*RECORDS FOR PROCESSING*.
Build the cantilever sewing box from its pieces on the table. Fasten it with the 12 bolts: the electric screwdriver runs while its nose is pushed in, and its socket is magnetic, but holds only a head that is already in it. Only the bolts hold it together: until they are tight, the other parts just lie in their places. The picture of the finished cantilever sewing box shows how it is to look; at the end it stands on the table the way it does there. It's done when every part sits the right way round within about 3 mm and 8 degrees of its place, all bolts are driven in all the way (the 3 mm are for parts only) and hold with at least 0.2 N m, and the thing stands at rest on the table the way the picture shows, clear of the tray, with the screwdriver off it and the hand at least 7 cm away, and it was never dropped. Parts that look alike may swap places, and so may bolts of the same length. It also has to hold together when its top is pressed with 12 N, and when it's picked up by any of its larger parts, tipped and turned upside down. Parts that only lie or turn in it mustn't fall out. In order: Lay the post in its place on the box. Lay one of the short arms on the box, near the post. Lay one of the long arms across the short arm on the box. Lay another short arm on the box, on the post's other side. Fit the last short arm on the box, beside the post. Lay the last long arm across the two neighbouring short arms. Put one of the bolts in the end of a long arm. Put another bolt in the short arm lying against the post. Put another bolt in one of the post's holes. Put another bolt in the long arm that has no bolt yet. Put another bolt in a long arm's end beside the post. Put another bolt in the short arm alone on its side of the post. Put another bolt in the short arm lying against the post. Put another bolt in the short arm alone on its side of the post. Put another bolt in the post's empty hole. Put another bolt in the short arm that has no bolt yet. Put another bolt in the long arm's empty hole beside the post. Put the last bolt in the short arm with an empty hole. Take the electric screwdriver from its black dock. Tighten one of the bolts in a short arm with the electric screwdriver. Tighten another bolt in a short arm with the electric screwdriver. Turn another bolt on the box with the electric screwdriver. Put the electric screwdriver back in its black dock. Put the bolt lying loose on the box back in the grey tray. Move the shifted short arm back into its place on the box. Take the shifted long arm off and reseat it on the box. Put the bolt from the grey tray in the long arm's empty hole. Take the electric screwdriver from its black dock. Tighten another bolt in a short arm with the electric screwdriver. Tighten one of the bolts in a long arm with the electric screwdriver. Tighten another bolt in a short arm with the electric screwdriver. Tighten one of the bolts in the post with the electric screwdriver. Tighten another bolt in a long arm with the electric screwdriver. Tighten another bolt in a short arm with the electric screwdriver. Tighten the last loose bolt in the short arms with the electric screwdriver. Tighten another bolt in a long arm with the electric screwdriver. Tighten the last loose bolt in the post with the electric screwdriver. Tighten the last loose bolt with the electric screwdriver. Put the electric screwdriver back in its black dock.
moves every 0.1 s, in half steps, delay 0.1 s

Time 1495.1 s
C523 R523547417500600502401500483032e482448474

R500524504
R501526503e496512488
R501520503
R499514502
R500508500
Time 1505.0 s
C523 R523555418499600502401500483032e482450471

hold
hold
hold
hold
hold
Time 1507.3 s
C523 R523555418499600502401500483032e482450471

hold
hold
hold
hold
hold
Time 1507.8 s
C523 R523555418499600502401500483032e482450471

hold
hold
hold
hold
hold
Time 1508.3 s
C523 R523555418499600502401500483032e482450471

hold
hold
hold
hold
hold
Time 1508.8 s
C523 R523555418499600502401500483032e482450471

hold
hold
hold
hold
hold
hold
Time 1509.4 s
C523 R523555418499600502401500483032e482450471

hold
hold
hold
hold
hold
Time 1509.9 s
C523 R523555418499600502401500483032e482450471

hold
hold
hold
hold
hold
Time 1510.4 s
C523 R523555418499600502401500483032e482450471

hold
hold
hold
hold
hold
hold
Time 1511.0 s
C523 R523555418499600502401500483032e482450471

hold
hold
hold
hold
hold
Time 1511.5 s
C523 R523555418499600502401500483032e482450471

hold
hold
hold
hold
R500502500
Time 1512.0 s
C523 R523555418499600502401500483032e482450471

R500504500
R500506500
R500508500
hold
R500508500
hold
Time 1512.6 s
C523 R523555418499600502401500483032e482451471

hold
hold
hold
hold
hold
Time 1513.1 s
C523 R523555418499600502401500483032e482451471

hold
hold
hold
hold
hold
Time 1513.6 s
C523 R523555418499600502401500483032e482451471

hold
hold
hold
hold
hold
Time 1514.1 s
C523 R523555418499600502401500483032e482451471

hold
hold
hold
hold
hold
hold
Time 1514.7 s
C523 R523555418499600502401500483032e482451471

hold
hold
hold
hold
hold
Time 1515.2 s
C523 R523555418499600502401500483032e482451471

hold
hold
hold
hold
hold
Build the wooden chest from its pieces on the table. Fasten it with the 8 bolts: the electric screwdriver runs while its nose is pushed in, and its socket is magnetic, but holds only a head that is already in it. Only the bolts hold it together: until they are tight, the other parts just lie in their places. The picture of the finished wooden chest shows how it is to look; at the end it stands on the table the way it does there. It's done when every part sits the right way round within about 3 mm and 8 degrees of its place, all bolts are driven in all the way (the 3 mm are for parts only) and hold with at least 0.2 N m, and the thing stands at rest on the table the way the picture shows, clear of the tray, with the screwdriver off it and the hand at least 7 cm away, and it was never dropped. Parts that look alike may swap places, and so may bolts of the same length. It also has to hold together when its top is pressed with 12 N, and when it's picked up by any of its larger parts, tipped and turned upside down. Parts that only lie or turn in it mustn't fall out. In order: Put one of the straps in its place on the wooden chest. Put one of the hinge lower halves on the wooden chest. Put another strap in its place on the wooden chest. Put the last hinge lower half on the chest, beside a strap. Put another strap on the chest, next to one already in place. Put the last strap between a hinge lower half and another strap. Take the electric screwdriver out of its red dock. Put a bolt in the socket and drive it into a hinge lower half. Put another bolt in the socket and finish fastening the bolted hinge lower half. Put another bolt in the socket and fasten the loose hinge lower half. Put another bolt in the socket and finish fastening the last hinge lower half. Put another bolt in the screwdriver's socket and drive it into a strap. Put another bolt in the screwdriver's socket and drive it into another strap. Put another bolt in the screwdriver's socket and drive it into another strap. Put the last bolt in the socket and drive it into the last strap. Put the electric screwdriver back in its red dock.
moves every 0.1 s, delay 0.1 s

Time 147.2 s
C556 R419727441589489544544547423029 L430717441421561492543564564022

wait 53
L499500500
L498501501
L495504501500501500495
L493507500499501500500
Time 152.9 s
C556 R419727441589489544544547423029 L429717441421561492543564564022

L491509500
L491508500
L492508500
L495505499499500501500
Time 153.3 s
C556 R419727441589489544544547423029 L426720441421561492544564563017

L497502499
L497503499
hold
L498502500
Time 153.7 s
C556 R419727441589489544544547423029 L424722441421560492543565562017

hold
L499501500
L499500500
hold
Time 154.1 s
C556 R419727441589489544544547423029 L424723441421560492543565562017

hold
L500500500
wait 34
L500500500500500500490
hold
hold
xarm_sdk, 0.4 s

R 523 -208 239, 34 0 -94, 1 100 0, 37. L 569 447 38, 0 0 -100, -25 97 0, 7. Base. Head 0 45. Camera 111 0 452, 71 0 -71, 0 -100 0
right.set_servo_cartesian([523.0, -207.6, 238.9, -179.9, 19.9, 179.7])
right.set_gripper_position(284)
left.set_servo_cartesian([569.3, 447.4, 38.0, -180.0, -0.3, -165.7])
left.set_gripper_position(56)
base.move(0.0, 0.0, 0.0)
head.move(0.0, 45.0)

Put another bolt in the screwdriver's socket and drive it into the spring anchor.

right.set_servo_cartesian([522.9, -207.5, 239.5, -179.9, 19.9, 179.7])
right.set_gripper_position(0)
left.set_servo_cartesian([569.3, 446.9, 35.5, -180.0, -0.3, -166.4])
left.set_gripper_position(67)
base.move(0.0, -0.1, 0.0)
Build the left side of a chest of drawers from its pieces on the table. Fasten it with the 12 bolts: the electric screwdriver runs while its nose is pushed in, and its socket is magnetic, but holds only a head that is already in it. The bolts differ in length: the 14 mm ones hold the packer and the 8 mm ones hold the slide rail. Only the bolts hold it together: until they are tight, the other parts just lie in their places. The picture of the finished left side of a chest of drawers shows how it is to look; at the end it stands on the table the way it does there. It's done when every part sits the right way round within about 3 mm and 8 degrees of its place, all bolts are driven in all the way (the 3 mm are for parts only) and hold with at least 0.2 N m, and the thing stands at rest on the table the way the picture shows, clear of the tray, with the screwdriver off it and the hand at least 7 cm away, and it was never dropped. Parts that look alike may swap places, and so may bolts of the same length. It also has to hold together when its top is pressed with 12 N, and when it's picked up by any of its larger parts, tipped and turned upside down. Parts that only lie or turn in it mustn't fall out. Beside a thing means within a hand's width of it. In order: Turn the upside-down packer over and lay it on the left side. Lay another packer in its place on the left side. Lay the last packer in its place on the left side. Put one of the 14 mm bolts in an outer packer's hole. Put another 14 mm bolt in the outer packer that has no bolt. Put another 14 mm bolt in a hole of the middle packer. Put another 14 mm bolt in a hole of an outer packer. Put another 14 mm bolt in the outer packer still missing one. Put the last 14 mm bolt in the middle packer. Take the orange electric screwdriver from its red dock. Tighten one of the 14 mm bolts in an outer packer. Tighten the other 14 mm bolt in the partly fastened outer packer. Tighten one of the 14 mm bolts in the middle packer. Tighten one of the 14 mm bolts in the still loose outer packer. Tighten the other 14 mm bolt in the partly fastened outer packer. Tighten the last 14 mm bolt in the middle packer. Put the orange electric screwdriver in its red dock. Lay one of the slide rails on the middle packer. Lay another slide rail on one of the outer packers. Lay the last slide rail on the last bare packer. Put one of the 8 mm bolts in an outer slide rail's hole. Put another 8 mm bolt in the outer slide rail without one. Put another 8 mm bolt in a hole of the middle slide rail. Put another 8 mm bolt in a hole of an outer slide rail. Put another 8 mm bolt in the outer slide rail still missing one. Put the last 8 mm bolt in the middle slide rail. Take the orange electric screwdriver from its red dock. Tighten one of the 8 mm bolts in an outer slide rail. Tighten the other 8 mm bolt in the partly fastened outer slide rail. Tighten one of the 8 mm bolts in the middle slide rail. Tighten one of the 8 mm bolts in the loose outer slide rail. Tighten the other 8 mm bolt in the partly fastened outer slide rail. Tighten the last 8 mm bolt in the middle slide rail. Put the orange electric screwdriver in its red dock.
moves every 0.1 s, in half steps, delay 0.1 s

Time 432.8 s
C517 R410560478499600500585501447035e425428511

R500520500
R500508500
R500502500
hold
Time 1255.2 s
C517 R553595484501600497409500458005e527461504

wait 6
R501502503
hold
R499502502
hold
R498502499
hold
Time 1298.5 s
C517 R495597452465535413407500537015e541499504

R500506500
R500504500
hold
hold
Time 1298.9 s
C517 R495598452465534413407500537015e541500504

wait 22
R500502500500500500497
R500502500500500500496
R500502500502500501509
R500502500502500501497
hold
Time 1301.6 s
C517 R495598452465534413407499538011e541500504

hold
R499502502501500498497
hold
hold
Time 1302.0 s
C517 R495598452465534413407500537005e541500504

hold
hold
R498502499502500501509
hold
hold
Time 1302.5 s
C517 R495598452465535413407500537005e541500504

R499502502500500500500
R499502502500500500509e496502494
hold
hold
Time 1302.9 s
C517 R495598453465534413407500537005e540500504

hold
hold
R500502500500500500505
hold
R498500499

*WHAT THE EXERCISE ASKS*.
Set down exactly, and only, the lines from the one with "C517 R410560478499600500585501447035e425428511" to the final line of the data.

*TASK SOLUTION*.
C517 R410560478499600500585501447035e425428511

R500520500
R500508500
R500502500
hold
Time 1255.2 s
C517 R553595484501600497409500458005e527461504

wait 6
R501502503
hold
R499502502
hold
R498502499
hold
Time 1298.5 s
C517 R495597452465535413407500537015e541499504

R500506500
R500504500
hold
hold
Time 1298.9 s
C517 R495598452465534413407500537015e541500504

wait 22
R500502500500500500497
R500502500500500500496
R500502500502500501509
R500502500502500501497
hold
Time 1301.6 s
C517 R495598452465534413407499538011e541500504

hold
R499502502501500498497
hold
hold
Time 1302.0 s
C517 R495598452465534413407500537005e541500504

hold
hold
R498502499502500501509
hold
hold
Time 1302.5 s
C517 R495598452465535413407500537005e541500504

R499502502500500500500
R499502502500500500509e496502494
hold
hold
Time 1302.9 s
C517 R495598453465534413407500537005e540500504

hold
hold
R500502500500500500505
hold
R498500499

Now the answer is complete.